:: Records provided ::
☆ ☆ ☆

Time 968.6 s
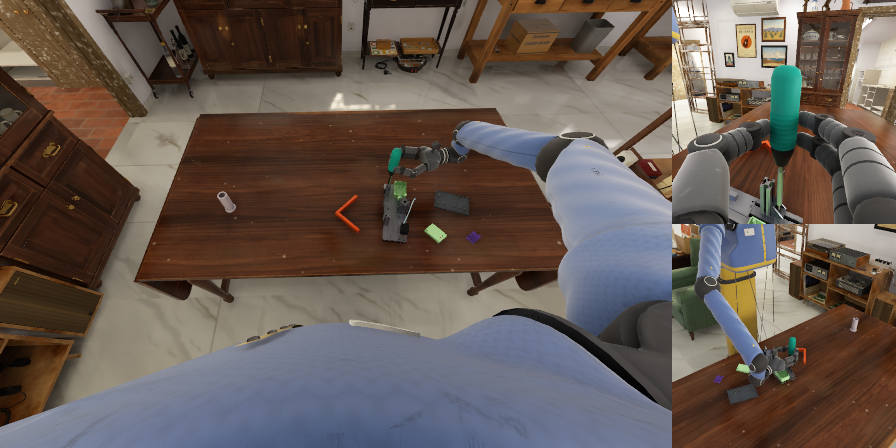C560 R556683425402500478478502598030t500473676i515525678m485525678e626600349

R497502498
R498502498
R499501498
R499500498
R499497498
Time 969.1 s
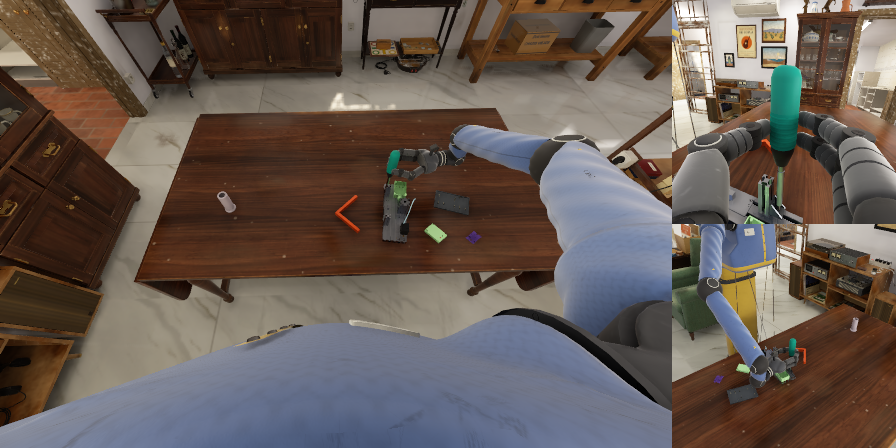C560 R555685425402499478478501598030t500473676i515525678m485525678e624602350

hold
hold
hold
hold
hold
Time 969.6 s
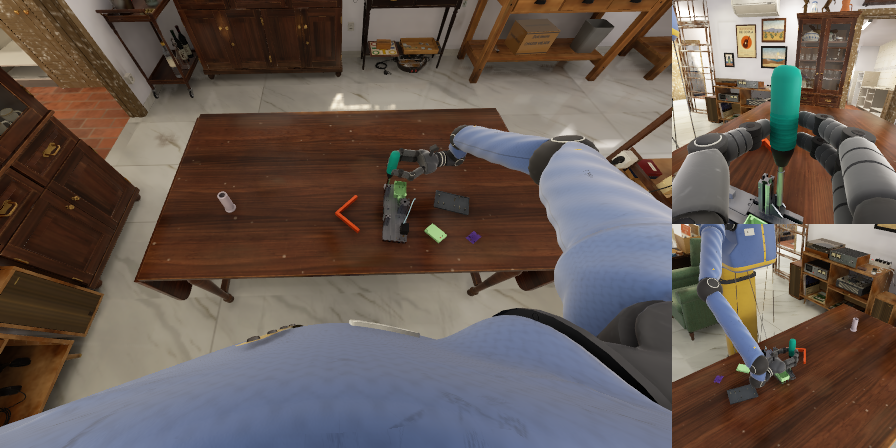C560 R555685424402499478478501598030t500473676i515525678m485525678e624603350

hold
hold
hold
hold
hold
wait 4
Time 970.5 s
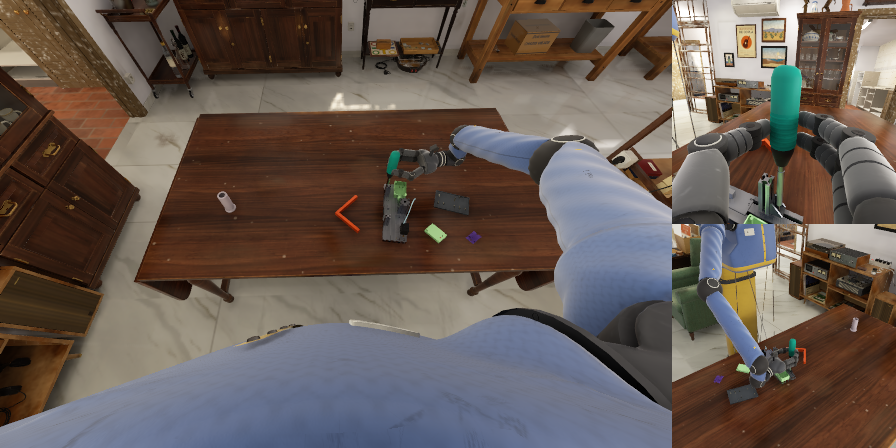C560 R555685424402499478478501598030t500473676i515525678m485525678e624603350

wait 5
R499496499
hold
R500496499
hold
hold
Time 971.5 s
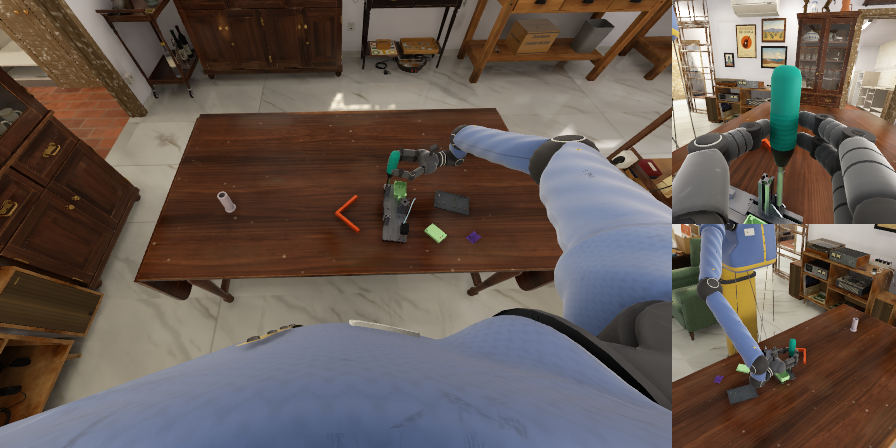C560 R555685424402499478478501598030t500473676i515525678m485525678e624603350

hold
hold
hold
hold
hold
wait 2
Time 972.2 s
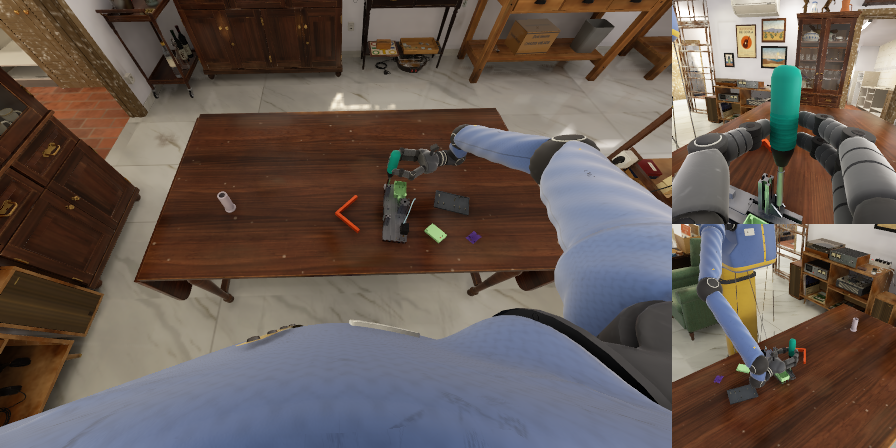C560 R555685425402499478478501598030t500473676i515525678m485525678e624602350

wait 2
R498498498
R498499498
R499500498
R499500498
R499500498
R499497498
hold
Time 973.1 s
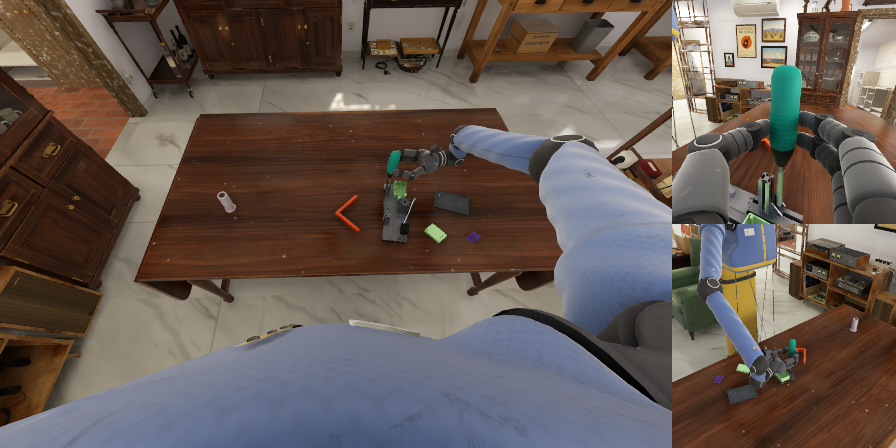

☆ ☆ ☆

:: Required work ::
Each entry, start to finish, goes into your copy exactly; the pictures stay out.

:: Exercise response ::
Time 968.6 s
C560 R556683425402500478478502598030t500473676i515525678m485525678e626600349

R497502498
R498502498
R499501498
R499500498
R499497498
Time 969.1 s
C560 R555685425402499478478501598030t500473676i515525678m485525678e624602350

hold
hold
hold
hold
hold
Time 969.6 s
C560 R555685424402499478478501598030t500473676i515525678m485525678e624603350

hold
hold
hold
hold
hold
wait 4
Time 970.5 s
C560 R555685424402499478478501598030t500473676i515525678m485525678e624603350

wait 5
R499496499
hold
R500496499
hold
hold
Time 971.5 s
C560 R555685424402499478478501598030t500473676i515525678m485525678e624603350

hold
hold
hold
hold
hold
wait 2
Time 972.2 s
C560 R555685425402499478478501598030t500473676i515525678m485525678e624602350

wait 2
R498498498
R498499498
R499500498
R499500498
R499500498
R499497498
hold
Time 973.1 s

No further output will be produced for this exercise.